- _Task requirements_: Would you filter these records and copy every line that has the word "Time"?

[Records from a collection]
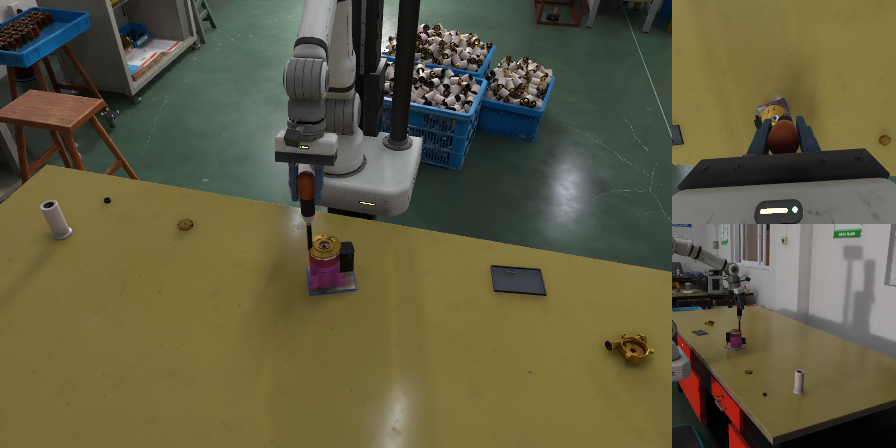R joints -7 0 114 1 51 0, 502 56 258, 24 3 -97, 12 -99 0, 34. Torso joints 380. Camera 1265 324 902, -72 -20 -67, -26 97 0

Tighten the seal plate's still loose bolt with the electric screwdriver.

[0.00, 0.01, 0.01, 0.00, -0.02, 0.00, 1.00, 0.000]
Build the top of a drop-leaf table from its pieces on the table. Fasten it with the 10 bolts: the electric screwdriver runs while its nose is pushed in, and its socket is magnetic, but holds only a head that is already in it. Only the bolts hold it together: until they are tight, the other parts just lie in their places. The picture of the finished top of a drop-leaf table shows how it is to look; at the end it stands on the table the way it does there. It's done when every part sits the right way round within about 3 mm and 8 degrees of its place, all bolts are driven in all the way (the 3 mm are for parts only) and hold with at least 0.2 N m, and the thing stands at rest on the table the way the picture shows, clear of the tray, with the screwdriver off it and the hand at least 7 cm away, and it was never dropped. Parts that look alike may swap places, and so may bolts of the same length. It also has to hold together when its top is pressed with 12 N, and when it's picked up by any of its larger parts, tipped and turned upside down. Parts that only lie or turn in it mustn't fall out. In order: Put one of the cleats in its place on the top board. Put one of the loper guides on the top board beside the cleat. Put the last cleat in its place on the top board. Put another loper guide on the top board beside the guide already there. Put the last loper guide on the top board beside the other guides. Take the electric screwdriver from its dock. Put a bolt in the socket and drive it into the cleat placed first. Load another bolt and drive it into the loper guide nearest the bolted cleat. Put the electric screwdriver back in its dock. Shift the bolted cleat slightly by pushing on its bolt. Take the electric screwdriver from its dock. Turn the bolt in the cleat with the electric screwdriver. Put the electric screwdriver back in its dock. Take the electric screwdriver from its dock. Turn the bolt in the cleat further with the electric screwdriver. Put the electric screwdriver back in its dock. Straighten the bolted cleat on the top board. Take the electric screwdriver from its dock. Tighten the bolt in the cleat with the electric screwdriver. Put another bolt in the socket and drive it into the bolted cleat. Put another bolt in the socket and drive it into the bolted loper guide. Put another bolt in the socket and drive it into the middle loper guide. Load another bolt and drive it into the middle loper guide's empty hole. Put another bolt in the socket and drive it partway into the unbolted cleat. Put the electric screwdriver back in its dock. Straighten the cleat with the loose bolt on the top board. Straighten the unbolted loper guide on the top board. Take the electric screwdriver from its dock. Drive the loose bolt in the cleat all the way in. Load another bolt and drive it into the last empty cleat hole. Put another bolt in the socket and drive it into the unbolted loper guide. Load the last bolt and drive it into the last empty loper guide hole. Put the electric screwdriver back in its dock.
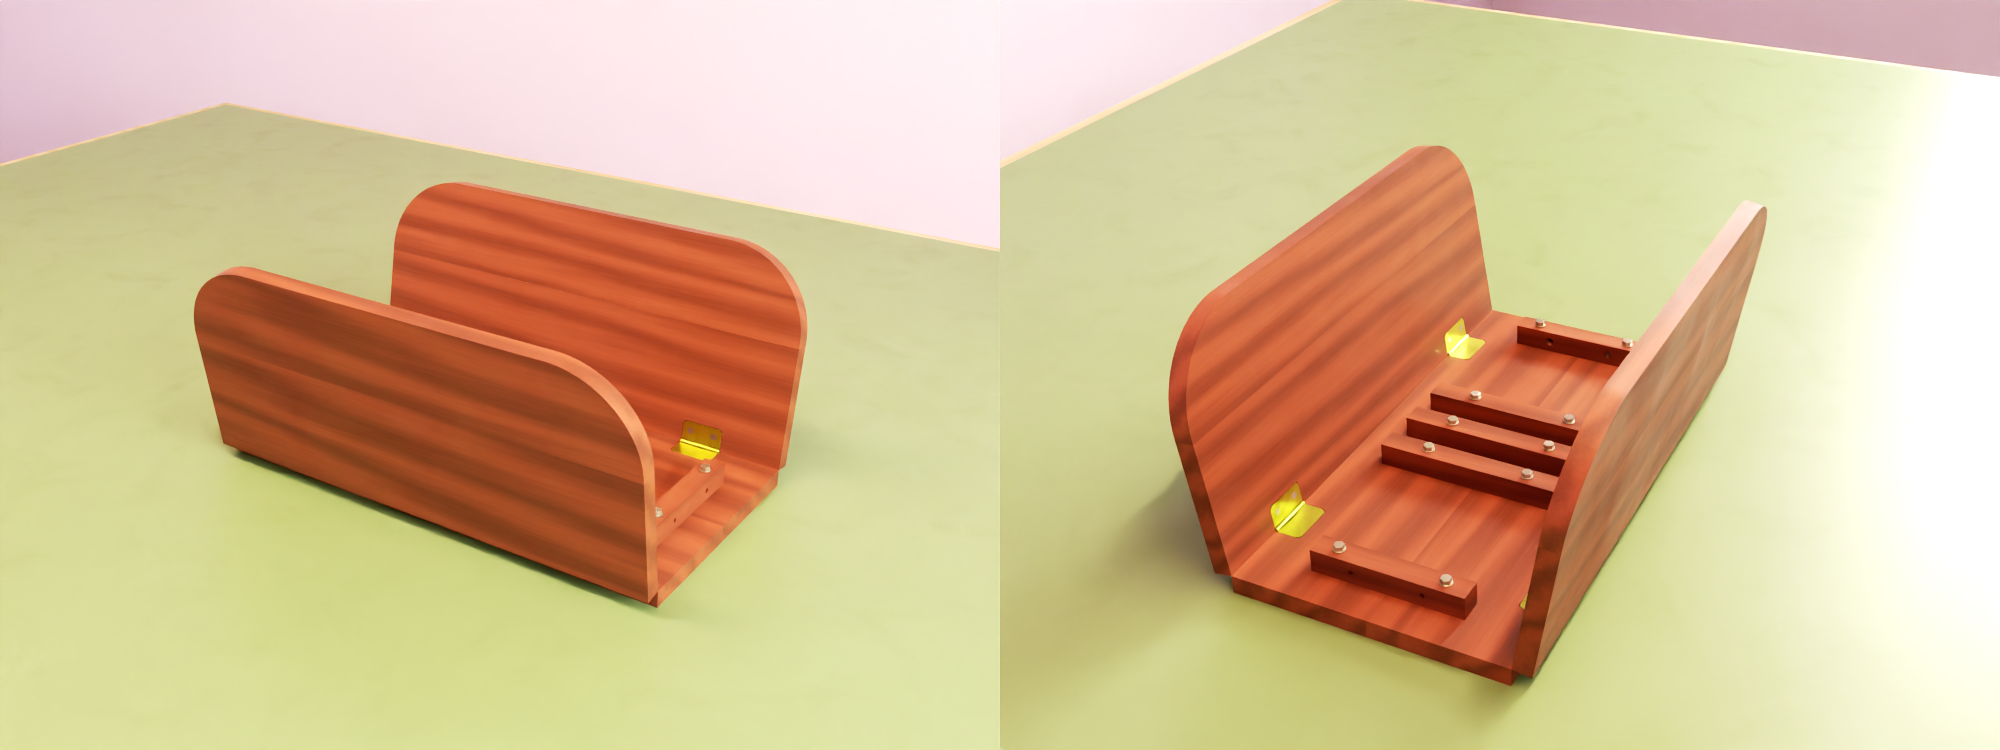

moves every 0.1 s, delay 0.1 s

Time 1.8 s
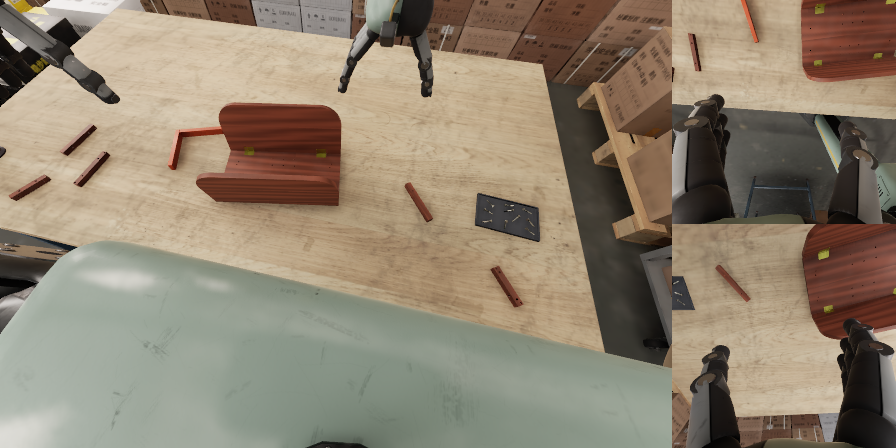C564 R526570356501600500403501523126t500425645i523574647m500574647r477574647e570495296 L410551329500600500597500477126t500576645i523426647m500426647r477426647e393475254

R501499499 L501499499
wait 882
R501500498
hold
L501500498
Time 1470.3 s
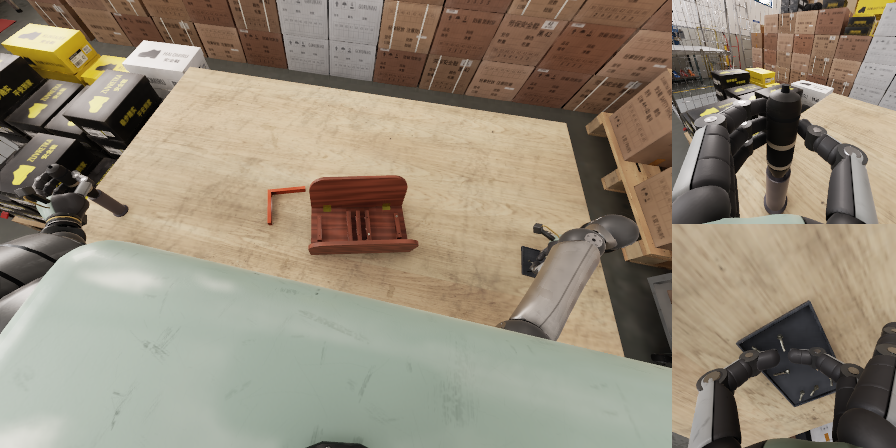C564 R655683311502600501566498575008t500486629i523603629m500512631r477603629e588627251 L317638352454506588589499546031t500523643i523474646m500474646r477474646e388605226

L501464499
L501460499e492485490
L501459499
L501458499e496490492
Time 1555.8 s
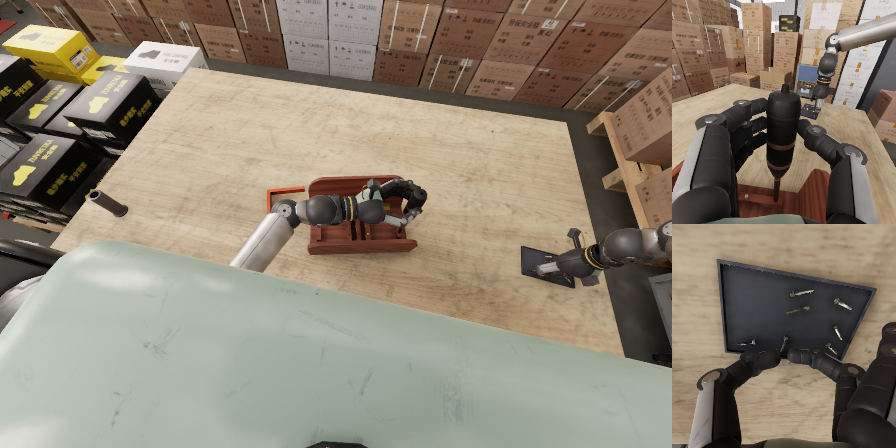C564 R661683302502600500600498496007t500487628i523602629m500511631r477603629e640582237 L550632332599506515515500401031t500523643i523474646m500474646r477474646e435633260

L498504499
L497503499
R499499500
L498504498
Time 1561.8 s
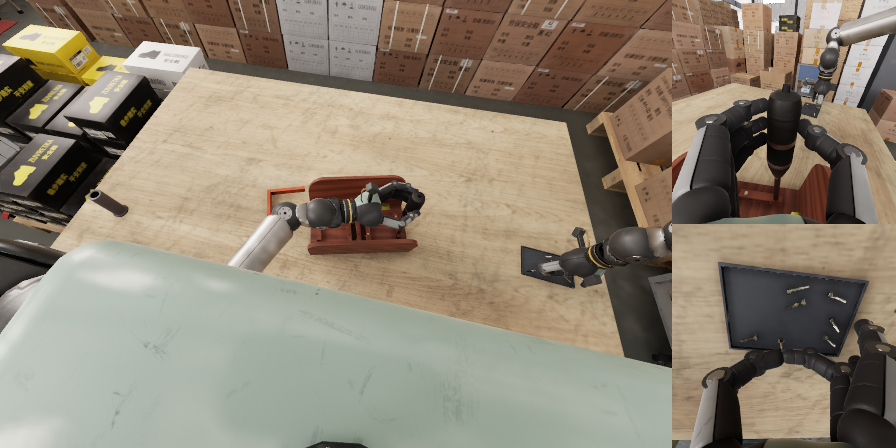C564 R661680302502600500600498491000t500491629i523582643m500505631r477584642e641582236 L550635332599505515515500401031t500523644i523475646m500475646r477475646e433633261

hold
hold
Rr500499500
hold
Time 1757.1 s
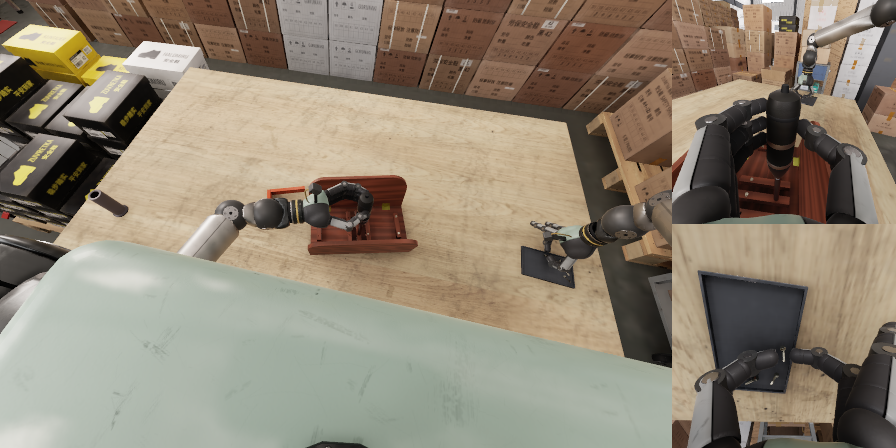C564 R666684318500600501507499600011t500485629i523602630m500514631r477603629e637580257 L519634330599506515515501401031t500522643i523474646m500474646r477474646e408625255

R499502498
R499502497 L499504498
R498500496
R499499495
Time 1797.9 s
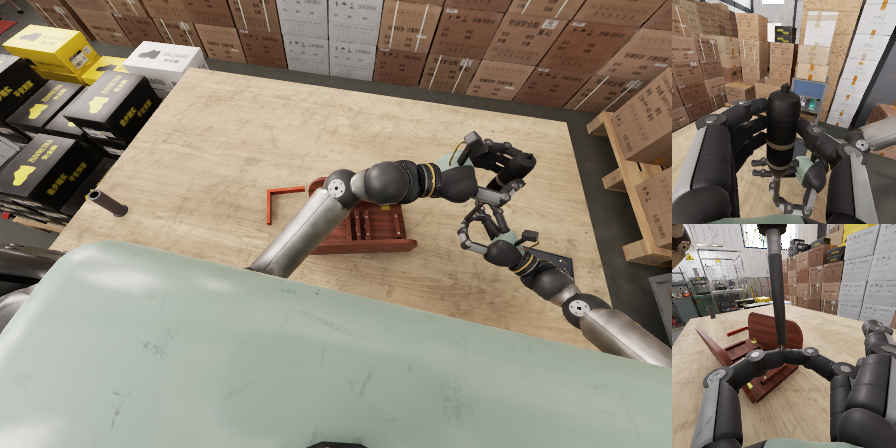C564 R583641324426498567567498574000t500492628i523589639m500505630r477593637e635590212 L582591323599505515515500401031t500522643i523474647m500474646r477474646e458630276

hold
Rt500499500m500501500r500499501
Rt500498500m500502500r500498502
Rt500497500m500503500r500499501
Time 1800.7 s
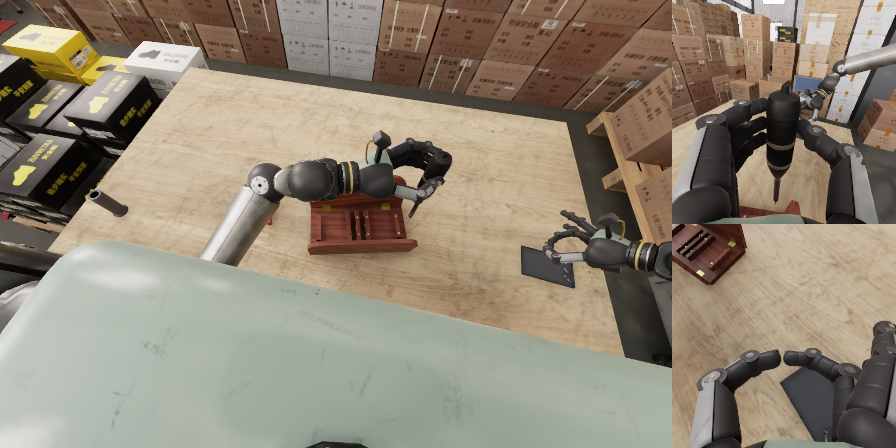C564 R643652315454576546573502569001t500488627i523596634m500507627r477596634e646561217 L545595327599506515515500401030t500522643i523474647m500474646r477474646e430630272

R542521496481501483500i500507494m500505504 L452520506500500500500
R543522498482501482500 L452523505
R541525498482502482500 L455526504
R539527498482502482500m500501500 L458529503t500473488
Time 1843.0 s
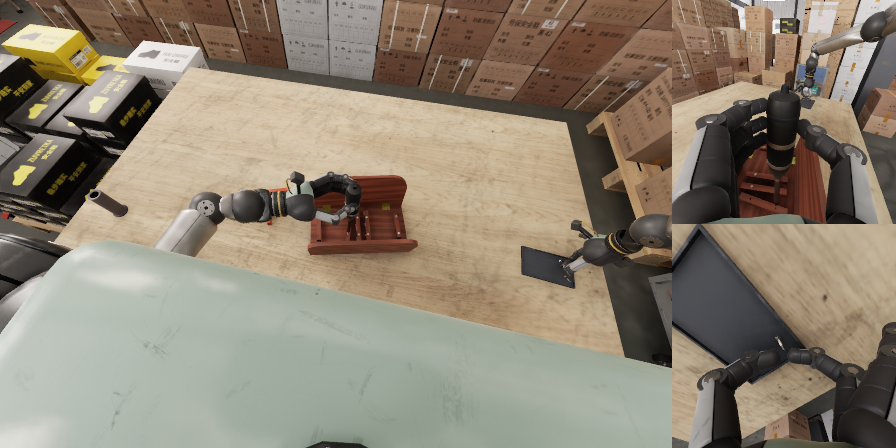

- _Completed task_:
Time 1.8 s
Time 1470.3 s
Time 1555.8 s
Time 1561.8 s
Time 1757.1 s
Time 1797.9 s
Time 1800.7 s
Time 1843.0 s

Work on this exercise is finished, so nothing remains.